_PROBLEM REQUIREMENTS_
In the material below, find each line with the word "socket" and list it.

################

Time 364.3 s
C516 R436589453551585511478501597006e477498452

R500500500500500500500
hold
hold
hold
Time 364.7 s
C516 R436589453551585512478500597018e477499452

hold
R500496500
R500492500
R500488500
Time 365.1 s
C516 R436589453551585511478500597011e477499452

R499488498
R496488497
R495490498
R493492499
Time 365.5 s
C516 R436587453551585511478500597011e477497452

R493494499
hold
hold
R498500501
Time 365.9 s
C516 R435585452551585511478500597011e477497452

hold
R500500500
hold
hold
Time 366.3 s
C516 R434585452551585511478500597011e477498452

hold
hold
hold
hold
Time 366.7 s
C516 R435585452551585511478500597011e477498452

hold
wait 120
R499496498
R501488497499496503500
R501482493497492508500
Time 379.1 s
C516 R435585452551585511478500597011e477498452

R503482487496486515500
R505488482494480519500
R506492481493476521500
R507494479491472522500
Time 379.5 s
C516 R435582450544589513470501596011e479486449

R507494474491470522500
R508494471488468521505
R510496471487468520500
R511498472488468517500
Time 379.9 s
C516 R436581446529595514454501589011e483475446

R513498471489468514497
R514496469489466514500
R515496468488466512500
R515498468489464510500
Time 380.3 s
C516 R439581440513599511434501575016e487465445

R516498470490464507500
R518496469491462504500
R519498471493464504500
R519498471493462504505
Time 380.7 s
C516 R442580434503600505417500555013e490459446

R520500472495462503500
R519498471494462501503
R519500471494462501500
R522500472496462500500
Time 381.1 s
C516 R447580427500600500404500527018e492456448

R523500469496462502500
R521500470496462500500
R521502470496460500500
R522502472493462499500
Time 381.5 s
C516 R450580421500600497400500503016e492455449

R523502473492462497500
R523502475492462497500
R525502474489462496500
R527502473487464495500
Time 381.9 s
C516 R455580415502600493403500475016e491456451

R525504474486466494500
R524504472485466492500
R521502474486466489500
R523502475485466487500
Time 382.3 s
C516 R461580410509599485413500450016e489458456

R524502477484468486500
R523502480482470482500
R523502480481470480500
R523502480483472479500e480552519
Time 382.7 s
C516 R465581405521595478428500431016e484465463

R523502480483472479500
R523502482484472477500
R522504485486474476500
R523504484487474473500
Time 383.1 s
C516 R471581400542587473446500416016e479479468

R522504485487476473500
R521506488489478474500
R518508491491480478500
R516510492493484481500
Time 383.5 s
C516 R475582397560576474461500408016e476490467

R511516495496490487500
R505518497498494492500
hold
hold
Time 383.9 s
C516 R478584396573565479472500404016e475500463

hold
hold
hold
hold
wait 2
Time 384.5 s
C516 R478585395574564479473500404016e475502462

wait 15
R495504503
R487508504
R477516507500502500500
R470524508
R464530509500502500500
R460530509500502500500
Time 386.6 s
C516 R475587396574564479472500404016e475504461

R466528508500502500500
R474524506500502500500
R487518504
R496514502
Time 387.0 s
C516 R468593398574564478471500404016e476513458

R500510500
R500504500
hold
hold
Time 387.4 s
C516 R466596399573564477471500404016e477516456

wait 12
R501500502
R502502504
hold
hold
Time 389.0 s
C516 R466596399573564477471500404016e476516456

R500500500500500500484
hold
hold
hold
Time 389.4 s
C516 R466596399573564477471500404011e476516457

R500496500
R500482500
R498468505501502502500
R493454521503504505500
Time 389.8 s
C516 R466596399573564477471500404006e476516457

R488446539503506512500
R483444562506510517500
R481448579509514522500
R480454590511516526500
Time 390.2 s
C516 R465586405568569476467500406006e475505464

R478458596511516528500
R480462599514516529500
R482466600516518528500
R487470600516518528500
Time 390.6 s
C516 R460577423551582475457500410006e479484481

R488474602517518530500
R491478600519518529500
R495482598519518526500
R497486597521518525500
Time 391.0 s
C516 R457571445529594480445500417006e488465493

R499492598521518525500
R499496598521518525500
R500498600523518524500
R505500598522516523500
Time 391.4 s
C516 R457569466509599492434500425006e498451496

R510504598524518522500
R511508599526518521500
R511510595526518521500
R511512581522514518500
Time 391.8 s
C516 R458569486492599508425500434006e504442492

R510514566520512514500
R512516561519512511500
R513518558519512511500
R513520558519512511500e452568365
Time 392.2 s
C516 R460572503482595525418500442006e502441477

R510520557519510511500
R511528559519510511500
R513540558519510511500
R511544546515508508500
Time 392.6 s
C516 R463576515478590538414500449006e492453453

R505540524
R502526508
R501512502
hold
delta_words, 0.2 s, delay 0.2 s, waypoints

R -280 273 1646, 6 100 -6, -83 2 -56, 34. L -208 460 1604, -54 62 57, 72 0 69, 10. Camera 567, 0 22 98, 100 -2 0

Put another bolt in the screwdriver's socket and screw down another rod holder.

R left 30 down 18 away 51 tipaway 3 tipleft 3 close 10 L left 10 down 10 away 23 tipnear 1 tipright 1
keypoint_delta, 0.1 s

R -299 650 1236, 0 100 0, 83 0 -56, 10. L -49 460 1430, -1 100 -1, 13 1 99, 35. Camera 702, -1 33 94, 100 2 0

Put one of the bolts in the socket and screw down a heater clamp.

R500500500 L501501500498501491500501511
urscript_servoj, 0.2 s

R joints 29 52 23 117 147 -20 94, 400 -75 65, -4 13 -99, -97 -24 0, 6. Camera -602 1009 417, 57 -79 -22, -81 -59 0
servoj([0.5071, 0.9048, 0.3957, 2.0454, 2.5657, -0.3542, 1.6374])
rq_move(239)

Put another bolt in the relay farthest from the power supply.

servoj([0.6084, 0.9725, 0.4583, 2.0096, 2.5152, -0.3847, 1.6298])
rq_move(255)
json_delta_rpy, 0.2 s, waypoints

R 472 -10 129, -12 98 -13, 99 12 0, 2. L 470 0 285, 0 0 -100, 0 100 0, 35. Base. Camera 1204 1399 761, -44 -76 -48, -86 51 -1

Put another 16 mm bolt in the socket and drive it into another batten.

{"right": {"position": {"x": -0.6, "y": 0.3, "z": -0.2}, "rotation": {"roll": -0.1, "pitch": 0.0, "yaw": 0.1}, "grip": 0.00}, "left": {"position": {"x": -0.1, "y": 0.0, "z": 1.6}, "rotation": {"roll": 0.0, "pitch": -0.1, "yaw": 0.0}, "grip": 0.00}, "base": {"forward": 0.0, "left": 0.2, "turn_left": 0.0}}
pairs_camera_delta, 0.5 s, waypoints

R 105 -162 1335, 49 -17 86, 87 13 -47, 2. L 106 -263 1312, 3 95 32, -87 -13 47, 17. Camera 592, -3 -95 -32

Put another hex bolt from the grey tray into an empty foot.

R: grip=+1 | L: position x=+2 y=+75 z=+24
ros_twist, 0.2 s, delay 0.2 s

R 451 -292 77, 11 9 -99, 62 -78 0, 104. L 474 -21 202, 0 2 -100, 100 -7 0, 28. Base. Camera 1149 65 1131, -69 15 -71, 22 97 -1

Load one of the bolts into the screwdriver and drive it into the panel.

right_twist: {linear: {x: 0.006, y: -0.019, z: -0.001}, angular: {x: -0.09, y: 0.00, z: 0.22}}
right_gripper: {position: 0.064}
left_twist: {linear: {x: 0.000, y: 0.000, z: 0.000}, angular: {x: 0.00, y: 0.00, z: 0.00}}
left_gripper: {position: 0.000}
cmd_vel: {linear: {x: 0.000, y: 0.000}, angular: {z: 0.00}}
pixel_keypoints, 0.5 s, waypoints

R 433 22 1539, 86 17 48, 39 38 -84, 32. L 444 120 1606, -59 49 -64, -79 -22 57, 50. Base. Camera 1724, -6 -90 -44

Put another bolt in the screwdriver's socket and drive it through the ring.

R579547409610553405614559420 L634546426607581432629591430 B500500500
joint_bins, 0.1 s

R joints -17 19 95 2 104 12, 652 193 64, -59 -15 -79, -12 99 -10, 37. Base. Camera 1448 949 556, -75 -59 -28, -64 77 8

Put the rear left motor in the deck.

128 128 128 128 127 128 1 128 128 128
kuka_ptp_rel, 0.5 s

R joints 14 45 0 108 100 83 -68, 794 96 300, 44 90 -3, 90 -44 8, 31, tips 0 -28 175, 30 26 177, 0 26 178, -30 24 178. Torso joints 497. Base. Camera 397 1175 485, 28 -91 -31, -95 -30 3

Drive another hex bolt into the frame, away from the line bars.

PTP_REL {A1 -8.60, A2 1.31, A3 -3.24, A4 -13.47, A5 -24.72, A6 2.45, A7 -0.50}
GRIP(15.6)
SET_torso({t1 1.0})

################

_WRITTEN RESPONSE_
Put another bolt in the screwdriver's socket and screw down another rod holder.
Put one of the bolts in the socket and screw down a heater clamp.
Put another 16 mm bolt in the socket and drive it into another batten.
Put another bolt in the screwdriver's socket and drive it through the ring.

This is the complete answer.